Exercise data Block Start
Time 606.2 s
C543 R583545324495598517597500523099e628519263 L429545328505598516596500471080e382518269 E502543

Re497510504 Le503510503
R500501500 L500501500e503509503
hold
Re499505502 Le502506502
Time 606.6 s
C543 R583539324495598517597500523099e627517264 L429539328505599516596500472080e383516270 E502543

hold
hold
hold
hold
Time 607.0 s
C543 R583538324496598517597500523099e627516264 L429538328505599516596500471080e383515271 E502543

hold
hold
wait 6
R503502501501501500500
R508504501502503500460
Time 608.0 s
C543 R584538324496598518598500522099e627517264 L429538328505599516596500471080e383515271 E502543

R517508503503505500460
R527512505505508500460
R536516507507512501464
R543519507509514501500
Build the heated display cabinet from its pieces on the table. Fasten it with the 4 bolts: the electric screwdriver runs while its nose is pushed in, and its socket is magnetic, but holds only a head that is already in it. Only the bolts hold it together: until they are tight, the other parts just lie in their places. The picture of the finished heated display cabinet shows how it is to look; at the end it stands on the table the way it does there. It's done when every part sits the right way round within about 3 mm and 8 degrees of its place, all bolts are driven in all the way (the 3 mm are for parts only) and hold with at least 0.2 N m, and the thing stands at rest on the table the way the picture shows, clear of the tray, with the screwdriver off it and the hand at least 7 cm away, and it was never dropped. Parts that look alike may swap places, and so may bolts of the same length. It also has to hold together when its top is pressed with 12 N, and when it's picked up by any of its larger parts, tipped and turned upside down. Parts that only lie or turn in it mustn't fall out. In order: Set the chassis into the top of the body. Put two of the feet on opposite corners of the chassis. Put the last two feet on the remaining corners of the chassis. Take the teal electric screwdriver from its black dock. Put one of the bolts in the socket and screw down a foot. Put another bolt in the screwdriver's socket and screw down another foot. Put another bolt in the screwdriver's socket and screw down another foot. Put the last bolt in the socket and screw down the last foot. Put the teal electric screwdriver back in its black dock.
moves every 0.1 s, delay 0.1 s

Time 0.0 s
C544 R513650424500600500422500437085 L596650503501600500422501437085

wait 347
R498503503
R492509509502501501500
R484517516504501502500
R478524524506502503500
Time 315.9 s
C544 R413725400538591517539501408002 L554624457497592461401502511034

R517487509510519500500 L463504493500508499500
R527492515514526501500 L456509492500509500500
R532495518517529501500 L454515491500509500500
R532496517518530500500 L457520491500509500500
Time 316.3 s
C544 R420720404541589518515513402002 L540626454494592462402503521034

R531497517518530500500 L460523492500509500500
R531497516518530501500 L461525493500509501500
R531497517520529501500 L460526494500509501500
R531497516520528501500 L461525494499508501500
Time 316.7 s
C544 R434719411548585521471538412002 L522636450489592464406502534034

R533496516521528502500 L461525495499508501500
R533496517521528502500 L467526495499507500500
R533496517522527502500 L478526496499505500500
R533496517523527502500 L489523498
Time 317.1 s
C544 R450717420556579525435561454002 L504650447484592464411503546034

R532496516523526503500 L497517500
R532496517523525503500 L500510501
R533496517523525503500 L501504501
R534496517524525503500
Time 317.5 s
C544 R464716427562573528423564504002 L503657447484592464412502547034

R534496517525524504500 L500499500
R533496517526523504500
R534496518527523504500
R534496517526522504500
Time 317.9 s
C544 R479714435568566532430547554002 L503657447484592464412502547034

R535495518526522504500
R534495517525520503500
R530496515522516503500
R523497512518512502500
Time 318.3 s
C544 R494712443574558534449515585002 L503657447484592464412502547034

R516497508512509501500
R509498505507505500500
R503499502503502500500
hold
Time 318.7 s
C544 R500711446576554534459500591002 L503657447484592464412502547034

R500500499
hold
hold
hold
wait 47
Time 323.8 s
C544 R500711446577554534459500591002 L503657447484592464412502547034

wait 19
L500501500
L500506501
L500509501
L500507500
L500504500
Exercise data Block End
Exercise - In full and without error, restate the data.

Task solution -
Time 606.2 s
C543 R583545324495598517597500523099e628519263 L429545328505598516596500471080e382518269 E502543

Re497510504 Le503510503
R500501500 L500501500e503509503
hold
Re499505502 Le502506502
Time 606.6 s
C543 R583539324495598517597500523099e627517264 L429539328505599516596500472080e383516270 E502543

hold
hold
hold
hold
Time 607.0 s
C543 R583538324496598517597500523099e627516264 L429538328505599516596500471080e383515271 E502543

hold
hold
wait 6
R503502501501501500500
R508504501502503500460
Time 608.0 s
C543 R584538324496598518598500522099e627517264 L429538328505599516596500471080e383515271 E502543

R517508503503505500460
R527512505505508500460
R536516507507512501464
R543519507509514501500
Build the heated display cabinet from its pieces on the table. Fasten it with the 4 bolts: the electric screwdriver runs while its nose is pushed in, and its socket is magnetic, but holds only a head that is already in it. Only the bolts hold it together: until they are tight, the other parts just lie in their places. The picture of the finished heated display cabinet shows how it is to look; at the end it stands on the table the way it does there. It's done when every part sits the right way round within about 3 mm and 8 degrees of its place, all bolts are driven in all the way (the 3 mm are for parts only) and hold with at least 0.2 N m, and the thing stands at rest on the table the way the picture shows, clear of the tray, with the screwdriver off it and the hand at least 7 cm away, and it was never dropped. Parts that look alike may swap places, and so may bolts of the same length. It also has to hold together when its top is pressed with 12 N, and when it's picked up by any of its larger parts, tipped and turned upside down. Parts that only lie or turn in it mustn't fall out. In order: Set the chassis into the top of the body. Put two of the feet on opposite corners of the chassis. Put the last two feet on the remaining corners of the chassis. Take the teal electric screwdriver from its black dock. Put one of the bolts in the socket and screw down a foot. Put another bolt in the screwdriver's socket and screw down another foot. Put another bolt in the screwdriver's socket and screw down another foot. Put the last bolt in the socket and screw down the last foot. Put the teal electric screwdriver back in its black dock.
moves every 0.1 s, delay 0.1 s

Time 0.0 s
C544 R513650424500600500422500437085 L596650503501600500422501437085

wait 347
R498503503
R492509509502501501500
R484517516504501502500
R478524524506502503500
Time 315.9 s
C544 R413725400538591517539501408002 L554624457497592461401502511034

R517487509510519500500 L463504493500508499500
R527492515514526501500 L456509492500509500500
R532495518517529501500 L454515491500509500500
R532496517518530500500 L457520491500509500500
Time 316.3 s
C544 R420720404541589518515513402002 L540626454494592462402503521034

R531497517518530500500 L460523492500509500500
R531497516518530501500 L461525493500509501500
R531497517520529501500 L460526494500509501500
R531497516520528501500 L461525494499508501500
Time 316.7 s
C544 R434719411548585521471538412002 L522636450489592464406502534034

R533496516521528502500 L461525495499508501500
R533496517521528502500 L467526495499507500500
R533496517522527502500 L478526496499505500500
R533496517523527502500 L489523498
Time 317.1 s
C544 R450717420556579525435561454002 L504650447484592464411503546034

R532496516523526503500 L497517500
R532496517523525503500 L500510501
R533496517523525503500 L501504501
R534496517524525503500
Time 317.5 s
C544 R464716427562573528423564504002 L503657447484592464412502547034

R534496517525524504500 L500499500
R533496517526523504500
R534496518527523504500
R534496517526522504500
Time 317.9 s
C544 R479714435568566532430547554002 L503657447484592464412502547034

R535495518526522504500
R534495517525520503500
R530496515522516503500
R523497512518512502500
Time 318.3 s
C544 R494712443574558534449515585002 L503657447484592464412502547034

R516497508512509501500
R509498505507505500500
R503499502503502500500
hold
Time 318.7 s
C544 R500711446576554534459500591002 L503657447484592464412502547034

R500500499
hold
hold
hold
wait 47
Time 323.8 s
C544 R500711446577554534459500591002 L503657447484592464412502547034

wait 19
L500501500
L500506501
L500509501
L500507500
L500504500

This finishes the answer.